The crux of the problem is that “there’s no distinction in Indian law between a restructuring where the pre- and post-beneficial owners are the same”. Further, it is treated as “another acquisition event”, Nigam said.

“Personally, it’s one of the biggest milestones we’ve achieved. But it’s been challenging. And just to make this move hasn’t been easy,” Chari said.

Why the move
Nigam said, “India is where we started and India is where we will be focused on for the next couple of decades. And to that end, for various reasons (we chose to move domicile to India), including being highly regulated, wanting to list here, and creating ecosystem value and shareholder value here. I think the domicile to India for PhonePe as a business and as a company was the right answer.”

The Indian market is becoming attractive, and many entrepreneurs are realising that the markets, where their brand has relationships with customers, is expected to reward them better.

“We’ve collected the names of over 20 existing unicorns in a list of 100 who’ve reached out and are actively looking (to move back). Some of the investors have said if this becomes smoother, we would like to move domicile here (India),” he added.

On the company’s IPO plans, he said that the event is a few years away, once it can show “profitability at scale” and “diversification in business”.

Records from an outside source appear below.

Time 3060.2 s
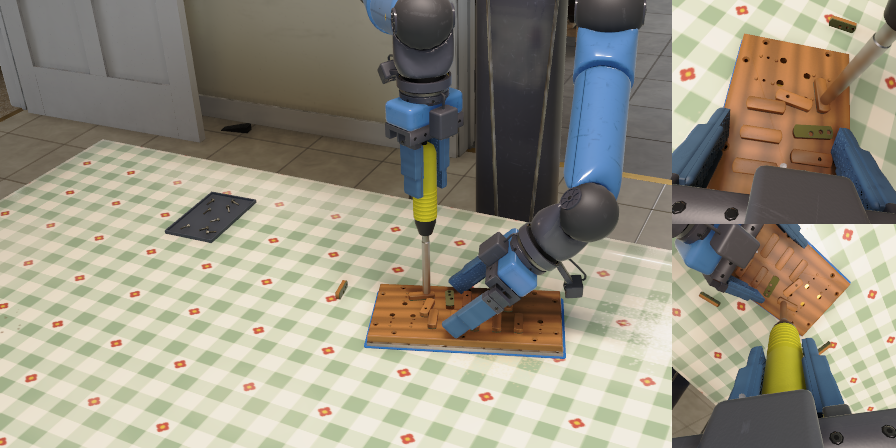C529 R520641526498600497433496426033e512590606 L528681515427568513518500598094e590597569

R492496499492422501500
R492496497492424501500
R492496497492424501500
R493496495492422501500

PhonePe has focussed on entering the lending segment through the acquisition of ZestMoney and ramping up its insurance distribution play. It has a broking licence. It is also planning a new ecommerce play by integrating with the Open Network for Digital Commerce (ONDC), ET was the first to report in August last year.

PhonePe received its account aggregator licence earlier this week, after receiving in-principle approval in 2021.

Split from Flipkart
Last month, PhonePe announced a separation of ownership from homegrown e-tailer Flipkart, which had acquired it in 2016.

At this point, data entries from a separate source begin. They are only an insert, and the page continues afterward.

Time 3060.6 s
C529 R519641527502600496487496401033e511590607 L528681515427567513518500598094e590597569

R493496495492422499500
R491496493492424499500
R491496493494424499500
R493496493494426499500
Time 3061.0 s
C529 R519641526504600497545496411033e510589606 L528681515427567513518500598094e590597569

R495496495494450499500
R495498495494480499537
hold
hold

Speaking about the separation, Nigam said, “Everyone had to be aligned. It’s a big investment in time, money, effort… It became clearer that these two companies are on very different tracks strategically, market wise. And it just made a lot of sense for shareholders in the long term – to separate the two entities out.”

Nigam added that the separation gives PhonePe the opportunity to get investors who are aligned to fintech and payments, while Flipkart can attract investors interested in ecommerce and related businesses.

“I think it gives us an independent path towards our own listing, our own ability to actually do things without having to worry about Flipkart,” he added.

Last week, PhonePe announced a $350 million funding round from global private equity firm General Atlantic at a pre-money valuation of $12 billion. The investment marks the first tranche of an up to $1 billion primary fundraise.

Nigam also confirmed that Qatar Investment Authority (QIA), Microsoft, Tencent, Tiger Global and smaller hedge funds had participated in the round.